„Bundeswehr raus“: Eine weitere Fläche an der Uni Regensburg fällt Vandalismus zum Opfer

Von Marius Göhl · 15. April 2025 um 15:00

Erneut ist die Uni Regensburg mit einer Botschaft, die sich gegen das Militär richtet, beschmiert worden. Den Schriftzug „Bundeswehr raus“ entdeckte ein Student am Montagnachmittag auf dem Unigelände.
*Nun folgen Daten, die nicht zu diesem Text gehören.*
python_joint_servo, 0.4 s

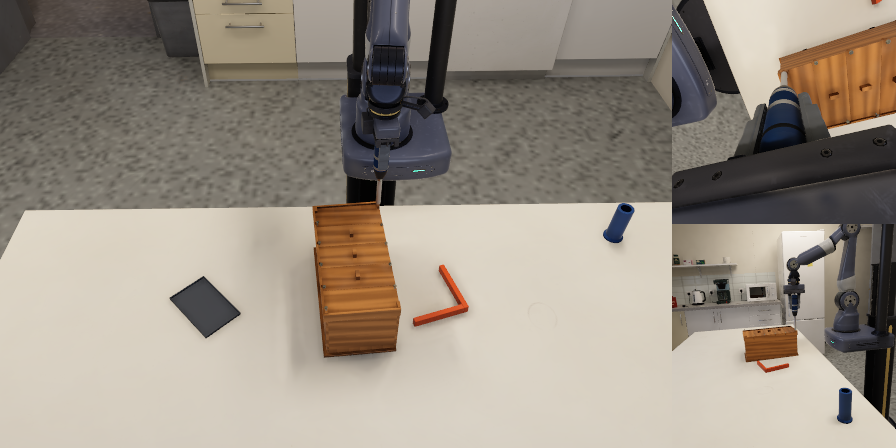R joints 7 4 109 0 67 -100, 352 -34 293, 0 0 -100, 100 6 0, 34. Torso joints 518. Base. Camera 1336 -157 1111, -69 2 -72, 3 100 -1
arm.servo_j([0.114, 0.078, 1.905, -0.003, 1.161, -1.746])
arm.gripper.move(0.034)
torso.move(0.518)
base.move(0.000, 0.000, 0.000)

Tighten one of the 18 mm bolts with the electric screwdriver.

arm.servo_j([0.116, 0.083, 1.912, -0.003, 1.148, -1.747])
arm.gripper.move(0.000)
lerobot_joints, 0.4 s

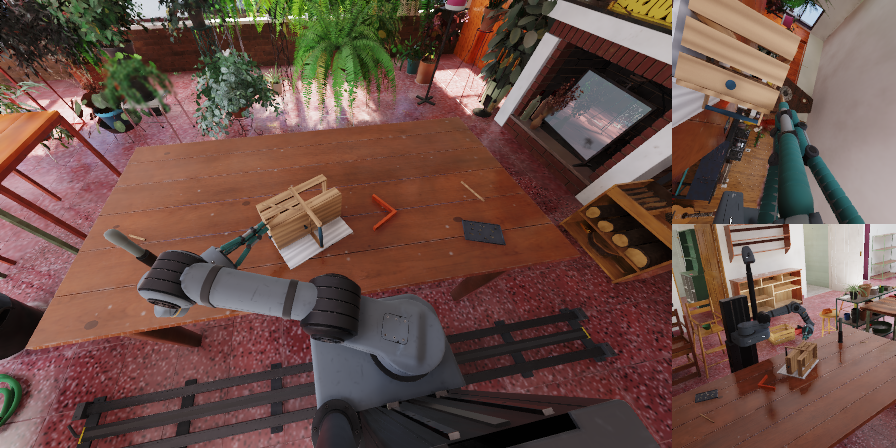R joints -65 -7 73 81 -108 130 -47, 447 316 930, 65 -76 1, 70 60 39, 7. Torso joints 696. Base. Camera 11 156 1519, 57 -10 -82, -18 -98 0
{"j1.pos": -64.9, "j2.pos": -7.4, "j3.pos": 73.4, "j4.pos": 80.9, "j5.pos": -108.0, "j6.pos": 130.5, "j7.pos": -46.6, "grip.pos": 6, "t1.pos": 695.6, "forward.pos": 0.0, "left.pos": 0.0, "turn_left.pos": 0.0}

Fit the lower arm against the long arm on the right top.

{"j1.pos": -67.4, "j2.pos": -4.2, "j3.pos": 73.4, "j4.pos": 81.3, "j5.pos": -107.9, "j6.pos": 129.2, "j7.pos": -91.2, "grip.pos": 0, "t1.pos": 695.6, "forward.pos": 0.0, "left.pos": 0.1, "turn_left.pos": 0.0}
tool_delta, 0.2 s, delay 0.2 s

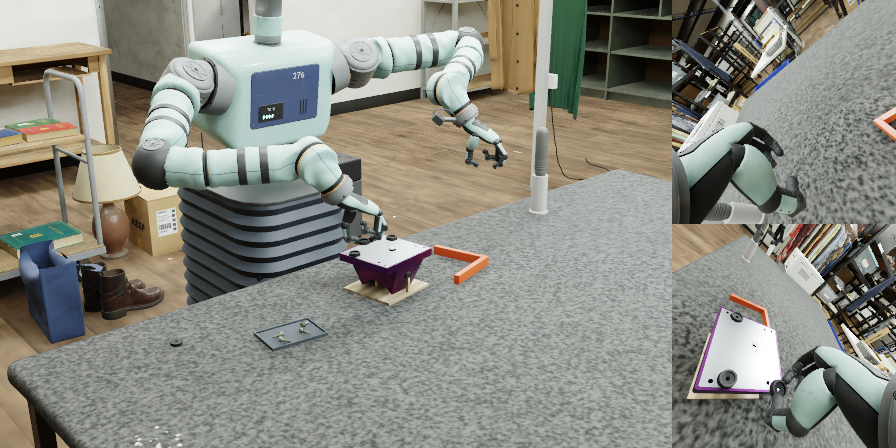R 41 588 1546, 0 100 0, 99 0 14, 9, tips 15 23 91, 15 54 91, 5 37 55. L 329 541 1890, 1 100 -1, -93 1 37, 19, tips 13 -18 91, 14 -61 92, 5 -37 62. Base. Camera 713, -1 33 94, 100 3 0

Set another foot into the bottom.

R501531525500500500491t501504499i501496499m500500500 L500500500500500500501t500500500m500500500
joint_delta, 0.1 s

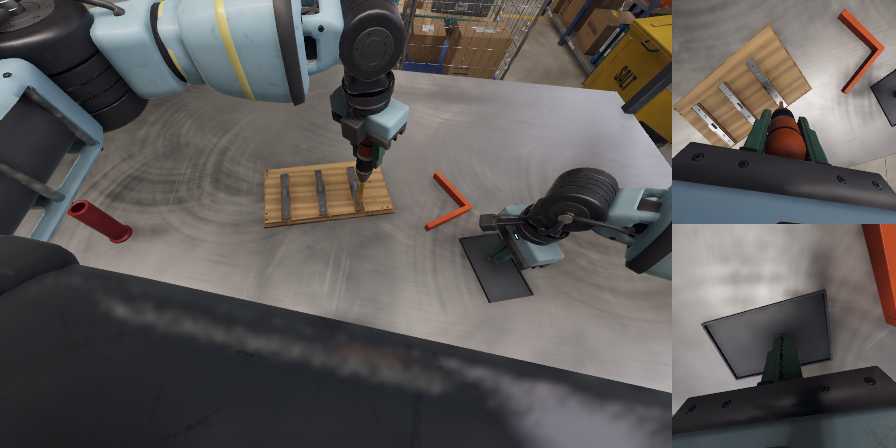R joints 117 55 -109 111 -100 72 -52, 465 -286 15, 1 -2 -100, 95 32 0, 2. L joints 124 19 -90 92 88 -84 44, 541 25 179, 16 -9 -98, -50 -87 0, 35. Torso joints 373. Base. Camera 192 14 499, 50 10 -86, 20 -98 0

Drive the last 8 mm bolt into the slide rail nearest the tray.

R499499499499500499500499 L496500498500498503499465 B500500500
Bei dem beschmierten Gebäude handelt es sich um das Gebäude der Fakultät für Wirtschaftswissenschaften zwischen dem Vielberthgebäude und dem zentralen Hörsaalgebäude. Die Uni ist nicht das erste Mal von Vandalismus dieser Art betroffen. Allerdings ist der Ort, an dem die Schmiererei angefertigt wurde, neu.

Nicht der erste Vorfall

Auffällig ist, dass der Schriftzug erneut in roter Farbe und in Großbuchstaben angebracht wurde. Bereits im Januar entdeckte ein Student solche Schmierereien an der Verbindungsbrücke zwischen dem Audimax und der Zentralbibliothek. Damals forderten die Verunstalter „Militär raus aus der Uni“ und „Klassenkampf statt Wahlkampf“.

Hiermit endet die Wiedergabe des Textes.